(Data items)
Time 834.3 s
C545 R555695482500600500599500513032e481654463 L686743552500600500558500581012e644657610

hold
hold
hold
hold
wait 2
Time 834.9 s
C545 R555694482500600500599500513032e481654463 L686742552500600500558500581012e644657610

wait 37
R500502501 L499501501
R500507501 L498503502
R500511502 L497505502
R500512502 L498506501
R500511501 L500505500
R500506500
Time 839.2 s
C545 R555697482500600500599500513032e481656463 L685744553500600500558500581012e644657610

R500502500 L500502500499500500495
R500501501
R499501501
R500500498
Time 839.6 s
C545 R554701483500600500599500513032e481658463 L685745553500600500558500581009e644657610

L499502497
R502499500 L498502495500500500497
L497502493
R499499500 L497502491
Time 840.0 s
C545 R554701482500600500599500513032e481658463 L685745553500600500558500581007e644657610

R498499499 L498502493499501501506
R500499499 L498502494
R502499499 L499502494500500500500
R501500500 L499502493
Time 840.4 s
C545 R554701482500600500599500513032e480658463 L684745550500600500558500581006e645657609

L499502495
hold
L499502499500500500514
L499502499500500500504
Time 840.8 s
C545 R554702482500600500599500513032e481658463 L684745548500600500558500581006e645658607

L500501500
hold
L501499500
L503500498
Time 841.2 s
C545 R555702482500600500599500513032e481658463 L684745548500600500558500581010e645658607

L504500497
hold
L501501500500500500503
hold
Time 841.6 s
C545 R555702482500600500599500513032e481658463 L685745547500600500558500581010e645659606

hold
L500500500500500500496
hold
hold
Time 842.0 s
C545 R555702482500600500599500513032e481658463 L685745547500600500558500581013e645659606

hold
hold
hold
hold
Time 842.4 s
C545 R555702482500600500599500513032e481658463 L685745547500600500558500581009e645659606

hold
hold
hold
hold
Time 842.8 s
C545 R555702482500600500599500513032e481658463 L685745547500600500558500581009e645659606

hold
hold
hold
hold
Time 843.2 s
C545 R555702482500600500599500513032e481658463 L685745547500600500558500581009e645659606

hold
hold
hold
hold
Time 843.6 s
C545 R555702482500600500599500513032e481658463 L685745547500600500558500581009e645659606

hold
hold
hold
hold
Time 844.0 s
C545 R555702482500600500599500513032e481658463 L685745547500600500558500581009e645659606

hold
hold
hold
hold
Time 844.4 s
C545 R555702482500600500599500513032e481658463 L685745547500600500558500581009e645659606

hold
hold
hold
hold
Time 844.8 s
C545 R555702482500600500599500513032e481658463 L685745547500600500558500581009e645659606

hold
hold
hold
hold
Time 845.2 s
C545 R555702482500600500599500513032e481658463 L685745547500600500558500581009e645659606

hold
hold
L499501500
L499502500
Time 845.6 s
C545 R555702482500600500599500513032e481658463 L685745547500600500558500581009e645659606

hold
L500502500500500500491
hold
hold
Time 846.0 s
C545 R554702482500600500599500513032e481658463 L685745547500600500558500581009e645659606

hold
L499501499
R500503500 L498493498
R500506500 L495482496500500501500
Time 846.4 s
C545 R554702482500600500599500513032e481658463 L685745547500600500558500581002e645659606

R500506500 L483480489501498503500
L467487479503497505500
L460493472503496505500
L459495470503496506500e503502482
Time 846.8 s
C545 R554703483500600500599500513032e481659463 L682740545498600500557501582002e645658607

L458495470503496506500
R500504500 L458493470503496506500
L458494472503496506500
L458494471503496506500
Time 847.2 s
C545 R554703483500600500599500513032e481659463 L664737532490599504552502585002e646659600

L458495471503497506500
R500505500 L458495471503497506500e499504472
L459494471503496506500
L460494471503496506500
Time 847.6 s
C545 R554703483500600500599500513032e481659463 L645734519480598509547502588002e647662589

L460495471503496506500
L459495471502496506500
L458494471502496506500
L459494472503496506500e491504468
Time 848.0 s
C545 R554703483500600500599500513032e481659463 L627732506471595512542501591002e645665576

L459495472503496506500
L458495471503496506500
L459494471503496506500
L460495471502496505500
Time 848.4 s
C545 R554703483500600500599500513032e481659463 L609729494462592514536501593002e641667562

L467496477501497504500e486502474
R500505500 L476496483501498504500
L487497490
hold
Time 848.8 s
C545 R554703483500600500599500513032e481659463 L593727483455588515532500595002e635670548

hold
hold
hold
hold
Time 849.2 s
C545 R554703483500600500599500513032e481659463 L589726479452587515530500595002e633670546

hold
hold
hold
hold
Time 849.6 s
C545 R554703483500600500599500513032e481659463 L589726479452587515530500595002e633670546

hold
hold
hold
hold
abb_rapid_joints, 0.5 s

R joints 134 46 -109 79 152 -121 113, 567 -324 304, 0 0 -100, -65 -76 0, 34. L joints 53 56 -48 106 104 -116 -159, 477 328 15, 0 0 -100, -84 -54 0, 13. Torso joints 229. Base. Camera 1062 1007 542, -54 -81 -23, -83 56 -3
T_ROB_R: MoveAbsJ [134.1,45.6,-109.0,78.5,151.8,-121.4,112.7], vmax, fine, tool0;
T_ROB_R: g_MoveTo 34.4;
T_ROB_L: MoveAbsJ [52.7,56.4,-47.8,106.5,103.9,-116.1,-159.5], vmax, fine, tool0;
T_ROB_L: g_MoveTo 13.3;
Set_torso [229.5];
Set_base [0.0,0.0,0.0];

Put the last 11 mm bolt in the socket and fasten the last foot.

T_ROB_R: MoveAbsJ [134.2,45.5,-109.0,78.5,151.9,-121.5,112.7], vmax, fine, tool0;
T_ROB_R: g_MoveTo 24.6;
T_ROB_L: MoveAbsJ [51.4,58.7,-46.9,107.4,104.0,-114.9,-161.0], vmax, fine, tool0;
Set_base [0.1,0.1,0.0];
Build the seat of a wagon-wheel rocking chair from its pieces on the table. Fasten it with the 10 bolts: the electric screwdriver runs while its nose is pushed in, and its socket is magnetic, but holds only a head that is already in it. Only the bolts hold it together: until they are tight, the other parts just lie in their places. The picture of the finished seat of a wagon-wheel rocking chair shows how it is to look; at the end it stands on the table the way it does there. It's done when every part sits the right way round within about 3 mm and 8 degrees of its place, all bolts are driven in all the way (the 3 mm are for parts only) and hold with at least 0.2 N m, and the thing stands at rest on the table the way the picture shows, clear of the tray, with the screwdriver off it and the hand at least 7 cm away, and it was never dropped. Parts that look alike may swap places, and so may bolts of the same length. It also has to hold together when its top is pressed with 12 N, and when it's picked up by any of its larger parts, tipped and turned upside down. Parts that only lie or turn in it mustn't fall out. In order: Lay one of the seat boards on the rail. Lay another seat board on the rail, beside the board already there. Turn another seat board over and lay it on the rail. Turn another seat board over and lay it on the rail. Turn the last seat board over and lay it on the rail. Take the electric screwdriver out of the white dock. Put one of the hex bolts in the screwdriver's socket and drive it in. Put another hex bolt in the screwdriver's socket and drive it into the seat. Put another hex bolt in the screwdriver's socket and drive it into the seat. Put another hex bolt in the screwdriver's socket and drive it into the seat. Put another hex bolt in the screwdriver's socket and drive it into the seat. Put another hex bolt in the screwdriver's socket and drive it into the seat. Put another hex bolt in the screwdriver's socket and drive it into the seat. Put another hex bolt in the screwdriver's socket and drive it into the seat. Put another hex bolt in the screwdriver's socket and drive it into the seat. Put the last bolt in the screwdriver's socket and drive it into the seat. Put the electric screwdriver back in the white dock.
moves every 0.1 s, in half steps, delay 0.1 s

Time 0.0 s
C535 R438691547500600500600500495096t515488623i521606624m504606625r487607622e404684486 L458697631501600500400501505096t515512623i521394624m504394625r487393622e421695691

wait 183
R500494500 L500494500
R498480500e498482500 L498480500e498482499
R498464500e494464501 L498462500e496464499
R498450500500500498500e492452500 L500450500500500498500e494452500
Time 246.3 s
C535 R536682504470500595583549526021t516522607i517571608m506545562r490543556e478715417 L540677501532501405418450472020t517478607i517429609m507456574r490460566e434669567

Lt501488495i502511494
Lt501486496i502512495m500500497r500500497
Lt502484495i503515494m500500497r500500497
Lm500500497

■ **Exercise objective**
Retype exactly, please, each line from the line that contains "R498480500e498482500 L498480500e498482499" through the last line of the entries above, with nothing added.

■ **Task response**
R498480500e498482500 L498480500e498482499
R498464500e494464501 L498462500e496464499
R498450500500500498500e492452500 L500450500500500498500e494452500
Time 246.3 s
C535 R536682504470500595583549526021t516522607i517571608m506545562r490543556e478715417 L540677501532501405418450472020t517478607i517429609m507456574r490460566e434669567

Lt501488495i502511494
Lt501486496i502512495m500500497r500500497
Lt502484495i503515494m500500497r500500497
Lm500500497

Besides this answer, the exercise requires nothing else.